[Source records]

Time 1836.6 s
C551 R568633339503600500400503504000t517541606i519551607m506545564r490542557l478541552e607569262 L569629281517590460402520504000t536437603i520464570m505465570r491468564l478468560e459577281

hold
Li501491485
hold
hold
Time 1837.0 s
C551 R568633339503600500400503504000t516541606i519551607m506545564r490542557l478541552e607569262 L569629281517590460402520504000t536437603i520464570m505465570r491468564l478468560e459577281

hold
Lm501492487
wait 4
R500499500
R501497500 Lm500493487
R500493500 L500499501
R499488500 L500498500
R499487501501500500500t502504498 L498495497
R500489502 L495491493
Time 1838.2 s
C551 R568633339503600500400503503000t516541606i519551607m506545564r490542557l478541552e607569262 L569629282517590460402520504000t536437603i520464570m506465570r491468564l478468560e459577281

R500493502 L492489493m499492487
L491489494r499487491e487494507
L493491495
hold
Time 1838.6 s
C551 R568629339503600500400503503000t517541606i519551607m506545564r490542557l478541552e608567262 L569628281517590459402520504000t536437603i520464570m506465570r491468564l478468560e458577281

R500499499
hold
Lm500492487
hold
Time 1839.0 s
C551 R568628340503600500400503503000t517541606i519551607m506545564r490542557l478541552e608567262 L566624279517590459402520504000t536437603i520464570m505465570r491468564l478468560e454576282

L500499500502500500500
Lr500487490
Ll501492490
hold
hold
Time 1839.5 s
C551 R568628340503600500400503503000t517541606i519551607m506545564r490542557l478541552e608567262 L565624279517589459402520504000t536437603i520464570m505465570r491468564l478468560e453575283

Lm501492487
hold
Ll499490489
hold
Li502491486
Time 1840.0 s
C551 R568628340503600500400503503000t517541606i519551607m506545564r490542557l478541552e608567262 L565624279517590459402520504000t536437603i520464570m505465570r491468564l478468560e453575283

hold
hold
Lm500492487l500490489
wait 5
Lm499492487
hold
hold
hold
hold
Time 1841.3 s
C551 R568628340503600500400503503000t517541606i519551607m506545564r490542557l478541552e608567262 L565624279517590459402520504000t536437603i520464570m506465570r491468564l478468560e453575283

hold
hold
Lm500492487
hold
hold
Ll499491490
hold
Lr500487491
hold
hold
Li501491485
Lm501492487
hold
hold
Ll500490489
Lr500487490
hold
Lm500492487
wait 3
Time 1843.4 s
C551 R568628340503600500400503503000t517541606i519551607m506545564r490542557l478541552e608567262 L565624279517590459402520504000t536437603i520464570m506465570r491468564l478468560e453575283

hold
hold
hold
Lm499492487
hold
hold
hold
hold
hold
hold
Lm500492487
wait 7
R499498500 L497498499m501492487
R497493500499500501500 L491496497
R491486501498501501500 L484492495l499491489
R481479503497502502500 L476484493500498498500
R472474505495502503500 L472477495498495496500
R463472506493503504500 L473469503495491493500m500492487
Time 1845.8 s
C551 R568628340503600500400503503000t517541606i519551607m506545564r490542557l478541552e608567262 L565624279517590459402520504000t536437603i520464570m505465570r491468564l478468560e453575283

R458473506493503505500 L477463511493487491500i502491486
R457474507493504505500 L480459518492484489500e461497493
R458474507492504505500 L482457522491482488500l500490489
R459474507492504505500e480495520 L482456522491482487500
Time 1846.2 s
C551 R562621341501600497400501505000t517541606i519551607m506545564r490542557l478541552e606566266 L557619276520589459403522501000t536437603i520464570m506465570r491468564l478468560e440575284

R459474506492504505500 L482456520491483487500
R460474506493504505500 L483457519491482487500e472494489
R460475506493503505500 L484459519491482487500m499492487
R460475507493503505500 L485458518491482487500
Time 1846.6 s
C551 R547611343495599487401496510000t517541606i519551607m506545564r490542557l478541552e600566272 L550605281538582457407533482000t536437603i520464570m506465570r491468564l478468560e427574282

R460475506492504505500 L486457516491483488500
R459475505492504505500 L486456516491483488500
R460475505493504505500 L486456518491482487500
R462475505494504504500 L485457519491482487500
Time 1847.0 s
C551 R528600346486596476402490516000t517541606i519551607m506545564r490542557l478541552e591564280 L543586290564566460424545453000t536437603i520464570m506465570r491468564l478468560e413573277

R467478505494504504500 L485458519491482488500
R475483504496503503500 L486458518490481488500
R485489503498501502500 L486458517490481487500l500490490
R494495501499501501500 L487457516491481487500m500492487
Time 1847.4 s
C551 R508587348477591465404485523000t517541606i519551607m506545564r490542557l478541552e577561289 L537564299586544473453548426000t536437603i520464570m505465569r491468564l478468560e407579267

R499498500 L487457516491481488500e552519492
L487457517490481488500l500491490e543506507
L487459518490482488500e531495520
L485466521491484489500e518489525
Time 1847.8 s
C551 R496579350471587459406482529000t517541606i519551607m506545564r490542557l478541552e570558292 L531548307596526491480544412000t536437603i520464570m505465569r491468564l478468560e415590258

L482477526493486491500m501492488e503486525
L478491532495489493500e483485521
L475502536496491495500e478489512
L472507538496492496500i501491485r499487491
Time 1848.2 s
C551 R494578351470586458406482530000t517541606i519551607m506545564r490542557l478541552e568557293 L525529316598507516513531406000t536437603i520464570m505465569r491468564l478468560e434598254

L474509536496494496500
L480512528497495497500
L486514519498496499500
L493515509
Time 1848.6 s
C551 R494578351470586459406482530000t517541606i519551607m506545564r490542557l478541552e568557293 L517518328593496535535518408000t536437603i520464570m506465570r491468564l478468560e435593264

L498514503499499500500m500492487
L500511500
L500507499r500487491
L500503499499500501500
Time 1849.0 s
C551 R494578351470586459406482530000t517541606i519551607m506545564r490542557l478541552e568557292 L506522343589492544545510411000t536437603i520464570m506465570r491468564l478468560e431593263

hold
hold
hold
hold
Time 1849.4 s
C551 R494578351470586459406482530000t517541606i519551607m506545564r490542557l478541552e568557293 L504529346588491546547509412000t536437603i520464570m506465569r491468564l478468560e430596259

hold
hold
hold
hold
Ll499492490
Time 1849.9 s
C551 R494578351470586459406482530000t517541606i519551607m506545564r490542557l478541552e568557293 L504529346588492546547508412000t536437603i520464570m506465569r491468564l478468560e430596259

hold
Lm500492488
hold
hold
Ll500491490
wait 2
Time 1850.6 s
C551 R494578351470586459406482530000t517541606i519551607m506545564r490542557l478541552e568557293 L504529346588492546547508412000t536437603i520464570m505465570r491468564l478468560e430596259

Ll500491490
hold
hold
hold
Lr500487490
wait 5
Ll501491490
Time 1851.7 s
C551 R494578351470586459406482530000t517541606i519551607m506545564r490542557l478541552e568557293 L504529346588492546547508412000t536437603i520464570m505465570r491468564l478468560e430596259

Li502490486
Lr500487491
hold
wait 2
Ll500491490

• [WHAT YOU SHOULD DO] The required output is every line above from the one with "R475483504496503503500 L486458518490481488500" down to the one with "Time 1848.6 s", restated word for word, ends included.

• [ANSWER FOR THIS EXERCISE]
R475483504496503503500 L486458518490481488500
R485489503498501502500 L486458517490481487500l500490490
R494495501499501501500 L487457516491481487500m500492487
Time 1847.4 s
C551 R508587348477591465404485523000t517541606i519551607m506545564r490542557l478541552e577561289 L537564299586544473453548426000t536437603i520464570m505465569r491468564l478468560e407579267

R499498500 L487457516491481488500e552519492
L487457517490481488500l500491490e543506507
L487459518490482488500e531495520
L485466521491484489500e518489525
Time 1847.8 s
C551 R496579350471587459406482529000t517541606i519551607m506545564r490542557l478541552e570558292 L531548307596526491480544412000t536437603i520464570m505465569r491468564l478468560e415590258

L482477526493486491500m501492488e503486525
L478491532495489493500e483485521
L475502536496491495500e478489512
L472507538496492496500i501491485r499487491
Time 1848.2 s
C551 R494578351470586458406482530000t517541606i519551607m506545564r490542557l478541552e568557293 L525529316598507516513531406000t536437603i520464570m505465569r491468564l478468560e434598254

L474509536496494496500
L480512528497495497500
L486514519498496499500
L493515509
Time 1848.6 s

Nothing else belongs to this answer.